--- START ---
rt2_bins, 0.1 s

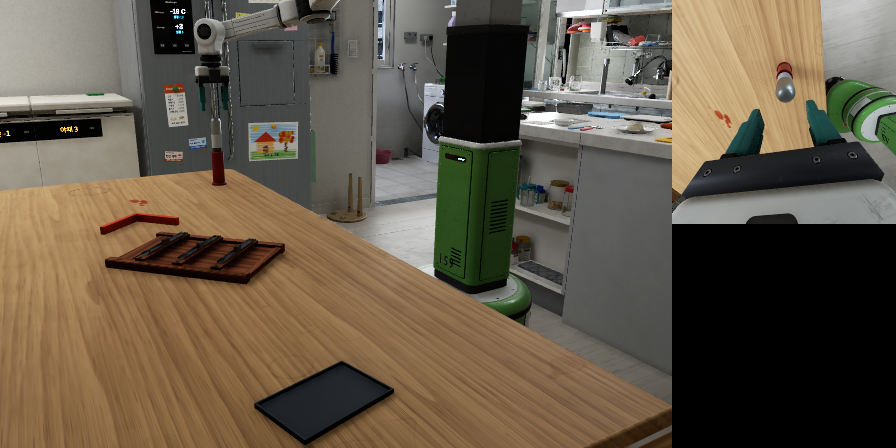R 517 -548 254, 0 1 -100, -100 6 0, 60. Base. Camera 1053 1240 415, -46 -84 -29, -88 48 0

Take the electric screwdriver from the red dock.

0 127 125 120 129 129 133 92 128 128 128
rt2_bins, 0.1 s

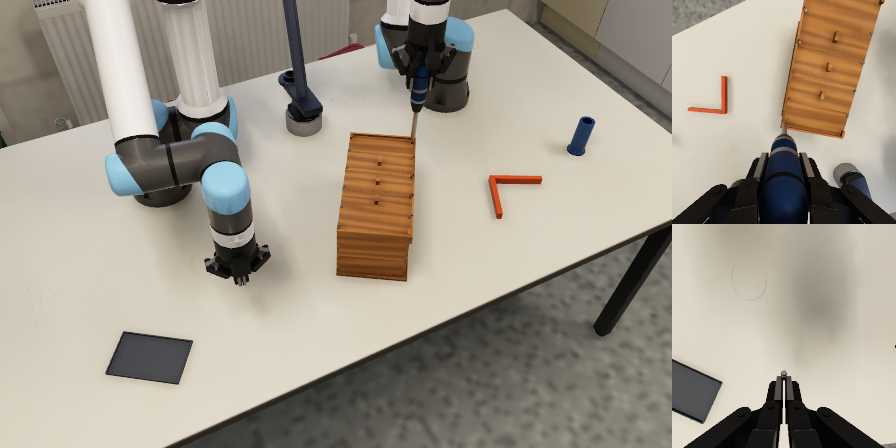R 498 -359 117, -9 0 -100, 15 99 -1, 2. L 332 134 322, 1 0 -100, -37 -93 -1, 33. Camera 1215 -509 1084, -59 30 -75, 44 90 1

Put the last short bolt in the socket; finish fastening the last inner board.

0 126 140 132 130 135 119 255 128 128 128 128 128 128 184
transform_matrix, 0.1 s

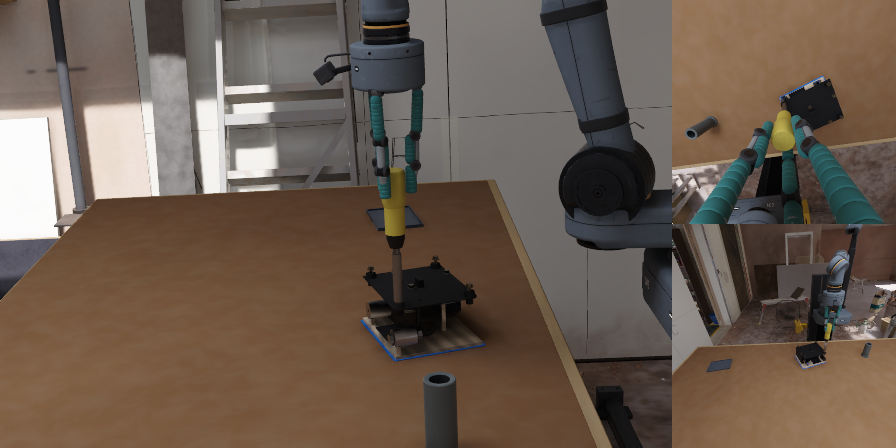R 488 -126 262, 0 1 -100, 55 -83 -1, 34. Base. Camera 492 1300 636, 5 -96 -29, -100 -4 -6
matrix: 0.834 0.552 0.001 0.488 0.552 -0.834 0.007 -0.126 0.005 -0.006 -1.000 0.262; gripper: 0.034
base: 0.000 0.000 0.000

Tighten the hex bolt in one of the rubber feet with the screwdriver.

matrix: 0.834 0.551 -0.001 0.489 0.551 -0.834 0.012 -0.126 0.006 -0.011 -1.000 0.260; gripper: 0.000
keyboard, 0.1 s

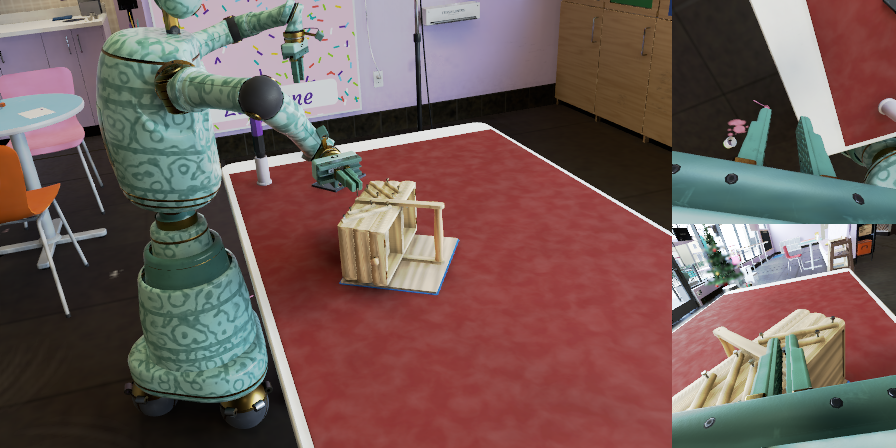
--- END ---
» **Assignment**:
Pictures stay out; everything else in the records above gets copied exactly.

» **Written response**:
rt2_bins, 0.1 s

R 517 -548 254, 0 1 -100, -100 6 0, 60. Base. Camera 1053 1240 415, -46 -84 -29, -88 48 0

Take the electric screwdriver from the red dock.

0 127 125 120 129 129 133 92 128 128 128
rt2_bins, 0.1 s

R 498 -359 117, -9 0 -100, 15 99 -1, 2. L 332 134 322, 1 0 -100, -37 -93 -1, 33. Camera 1215 -509 1084, -59 30 -75, 44 90 1

Put the last short bolt in the socket; finish fastening the last inner board.

0 126 140 132 130 135 119 255 128 128 128 128 128 128 184
transform_matrix, 0.1 s

R 488 -126 262, 0 1 -100, 55 -83 -1, 34. Base. Camera 492 1300 636, 5 -96 -29, -100 -4 -6
matrix: 0.834 0.552 0.001 0.488 0.552 -0.834 0.007 -0.126 0.005 -0.006 -1.000 0.262; gripper: 0.034
base: 0.000 0.000 0.000

Tighten the hex bolt in one of the rubber feet with the screwdriver.

matrix: 0.834 0.551 -0.001 0.489 0.551 -0.834 0.012 -0.126 0.006 -0.011 -1.000 0.260; gripper: 0.000
keyboard, 0.1 s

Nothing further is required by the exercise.